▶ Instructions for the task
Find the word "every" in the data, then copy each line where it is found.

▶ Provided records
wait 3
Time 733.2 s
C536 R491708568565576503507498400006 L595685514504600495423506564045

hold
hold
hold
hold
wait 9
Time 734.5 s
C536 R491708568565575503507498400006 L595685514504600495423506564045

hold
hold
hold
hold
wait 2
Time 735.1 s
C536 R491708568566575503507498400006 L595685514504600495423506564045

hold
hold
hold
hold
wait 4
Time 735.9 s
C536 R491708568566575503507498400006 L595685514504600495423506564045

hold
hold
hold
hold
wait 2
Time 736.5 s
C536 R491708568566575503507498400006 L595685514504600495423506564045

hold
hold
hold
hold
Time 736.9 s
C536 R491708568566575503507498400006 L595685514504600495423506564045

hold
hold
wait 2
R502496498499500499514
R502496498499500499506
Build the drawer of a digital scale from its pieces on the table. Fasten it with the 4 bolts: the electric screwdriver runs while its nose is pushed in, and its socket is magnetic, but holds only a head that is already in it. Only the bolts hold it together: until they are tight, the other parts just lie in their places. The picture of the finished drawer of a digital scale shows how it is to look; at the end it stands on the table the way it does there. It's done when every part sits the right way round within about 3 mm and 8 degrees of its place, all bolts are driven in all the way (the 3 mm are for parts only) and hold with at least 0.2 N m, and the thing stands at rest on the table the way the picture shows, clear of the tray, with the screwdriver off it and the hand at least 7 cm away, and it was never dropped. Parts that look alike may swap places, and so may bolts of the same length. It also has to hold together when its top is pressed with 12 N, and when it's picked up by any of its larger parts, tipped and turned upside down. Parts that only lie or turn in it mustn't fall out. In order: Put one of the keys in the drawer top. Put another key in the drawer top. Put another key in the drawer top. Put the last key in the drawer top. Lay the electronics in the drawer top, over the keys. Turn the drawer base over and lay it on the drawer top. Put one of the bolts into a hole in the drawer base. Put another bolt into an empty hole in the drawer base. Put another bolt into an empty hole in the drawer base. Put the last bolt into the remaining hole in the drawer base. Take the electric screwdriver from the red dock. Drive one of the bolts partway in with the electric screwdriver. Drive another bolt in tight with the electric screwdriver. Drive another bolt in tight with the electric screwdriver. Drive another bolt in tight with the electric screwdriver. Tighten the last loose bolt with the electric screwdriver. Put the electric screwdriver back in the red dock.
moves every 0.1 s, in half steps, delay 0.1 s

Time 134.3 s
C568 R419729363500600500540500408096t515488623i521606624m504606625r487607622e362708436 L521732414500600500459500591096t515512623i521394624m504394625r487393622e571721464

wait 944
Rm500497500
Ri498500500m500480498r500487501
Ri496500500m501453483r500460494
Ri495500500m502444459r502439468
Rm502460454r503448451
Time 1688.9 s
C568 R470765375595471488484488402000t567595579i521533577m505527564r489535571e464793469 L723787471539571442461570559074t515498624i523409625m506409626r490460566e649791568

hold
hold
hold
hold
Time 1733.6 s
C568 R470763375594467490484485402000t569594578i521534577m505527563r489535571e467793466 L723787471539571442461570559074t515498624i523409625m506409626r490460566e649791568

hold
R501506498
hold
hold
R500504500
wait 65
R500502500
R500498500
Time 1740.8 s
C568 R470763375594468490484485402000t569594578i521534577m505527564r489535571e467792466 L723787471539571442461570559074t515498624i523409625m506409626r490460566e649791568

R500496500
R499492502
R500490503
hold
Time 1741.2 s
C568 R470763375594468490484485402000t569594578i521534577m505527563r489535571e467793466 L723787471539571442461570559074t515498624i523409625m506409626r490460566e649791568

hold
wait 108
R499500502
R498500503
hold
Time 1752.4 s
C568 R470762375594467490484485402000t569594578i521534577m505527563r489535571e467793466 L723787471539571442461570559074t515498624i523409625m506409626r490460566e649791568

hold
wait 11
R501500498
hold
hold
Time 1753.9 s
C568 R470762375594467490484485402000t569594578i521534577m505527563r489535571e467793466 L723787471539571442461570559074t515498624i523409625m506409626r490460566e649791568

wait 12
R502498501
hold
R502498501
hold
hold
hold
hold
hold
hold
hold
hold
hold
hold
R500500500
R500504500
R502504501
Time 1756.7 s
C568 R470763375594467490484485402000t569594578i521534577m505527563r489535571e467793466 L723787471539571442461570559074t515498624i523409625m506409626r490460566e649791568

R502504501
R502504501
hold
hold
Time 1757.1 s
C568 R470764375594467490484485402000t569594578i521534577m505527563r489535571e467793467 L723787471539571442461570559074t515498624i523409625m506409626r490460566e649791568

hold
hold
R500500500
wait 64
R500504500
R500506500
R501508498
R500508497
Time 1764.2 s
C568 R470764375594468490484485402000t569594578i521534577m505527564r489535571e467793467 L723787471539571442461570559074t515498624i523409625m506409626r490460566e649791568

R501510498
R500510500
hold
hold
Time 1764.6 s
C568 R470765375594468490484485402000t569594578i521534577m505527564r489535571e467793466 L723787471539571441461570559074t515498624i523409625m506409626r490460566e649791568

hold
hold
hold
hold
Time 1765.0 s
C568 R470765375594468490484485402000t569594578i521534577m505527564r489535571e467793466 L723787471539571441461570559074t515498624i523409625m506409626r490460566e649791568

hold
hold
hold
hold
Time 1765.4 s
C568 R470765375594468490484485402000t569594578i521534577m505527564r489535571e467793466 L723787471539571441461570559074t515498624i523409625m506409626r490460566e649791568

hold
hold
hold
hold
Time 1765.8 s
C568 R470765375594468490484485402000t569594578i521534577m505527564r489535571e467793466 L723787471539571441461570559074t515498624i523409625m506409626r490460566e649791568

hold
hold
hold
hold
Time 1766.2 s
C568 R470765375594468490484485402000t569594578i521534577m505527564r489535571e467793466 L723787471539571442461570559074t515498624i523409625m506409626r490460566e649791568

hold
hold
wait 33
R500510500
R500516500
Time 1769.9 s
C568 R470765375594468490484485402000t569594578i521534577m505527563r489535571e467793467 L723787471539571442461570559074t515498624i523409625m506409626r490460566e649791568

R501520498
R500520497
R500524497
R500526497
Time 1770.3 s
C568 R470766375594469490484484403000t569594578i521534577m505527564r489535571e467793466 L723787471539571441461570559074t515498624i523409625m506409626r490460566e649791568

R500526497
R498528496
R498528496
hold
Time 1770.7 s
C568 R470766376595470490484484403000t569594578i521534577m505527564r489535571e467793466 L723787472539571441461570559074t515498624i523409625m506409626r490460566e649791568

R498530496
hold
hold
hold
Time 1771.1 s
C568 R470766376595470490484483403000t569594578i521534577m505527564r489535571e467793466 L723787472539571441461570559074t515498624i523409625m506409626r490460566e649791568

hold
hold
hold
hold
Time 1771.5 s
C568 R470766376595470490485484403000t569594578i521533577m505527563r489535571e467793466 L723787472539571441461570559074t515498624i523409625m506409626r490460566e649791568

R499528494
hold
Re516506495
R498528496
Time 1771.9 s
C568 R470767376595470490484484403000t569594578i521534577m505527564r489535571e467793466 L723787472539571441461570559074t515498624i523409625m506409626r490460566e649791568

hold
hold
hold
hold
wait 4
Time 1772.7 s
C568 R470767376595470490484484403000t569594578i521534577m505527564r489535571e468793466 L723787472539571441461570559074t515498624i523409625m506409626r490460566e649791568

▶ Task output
Build the drawer of a digital scale from its pieces on the table. Fasten it with the 4 bolts: the electric screwdriver runs while its nose is pushed in, and its socket is magnetic, but holds only a head that is already in it. Only the bolts hold it together: until they are tight, the other parts just lie in their places. The picture of the finished drawer of a digital scale shows how it is to look; at the end it stands on the table the way it does there. It's done when every part sits the right way round within about 3 mm and 8 degrees of its place, all bolts are driven in all the way (the 3 mm are for parts only) and hold with at least 0.2 N m, and the thing stands at rest on the table the way the picture shows, clear of the tray, with the screwdriver off it and the hand at least 7 cm away, and it was never dropped. Parts that look alike may swap places, and so may bolts of the same length. It also has to hold together when its top is pressed with 12 N, and when it's picked up by any of its larger parts, tipped and turned upside down. Parts that only lie or turn in it mustn't fall out. In order: Put one of the keys in the drawer top. Put another key in the drawer top. Put another key in the drawer top. Put the last key in the drawer top. Lay the electronics in the drawer top, over the keys. Turn the drawer base over and lay it on the drawer top. Put one of the bolts into a hole in the drawer base. Put another bolt into an empty hole in the drawer base. Put another bolt into an empty hole in the drawer base. Put the last bolt into the remaining hole in the drawer base. Take the electric screwdriver from the red dock. Drive one of the bolts partway in with the electric screwdriver. Drive another bolt in tight with the electric screwdriver. Drive another bolt in tight with the electric screwdriver. Drive another bolt in tight with the electric screwdriver. Tighten the last loose bolt with the electric screwdriver. Put the electric screwdriver back in the red dock.
moves every 0.1 s, in half steps, delay 0.1 s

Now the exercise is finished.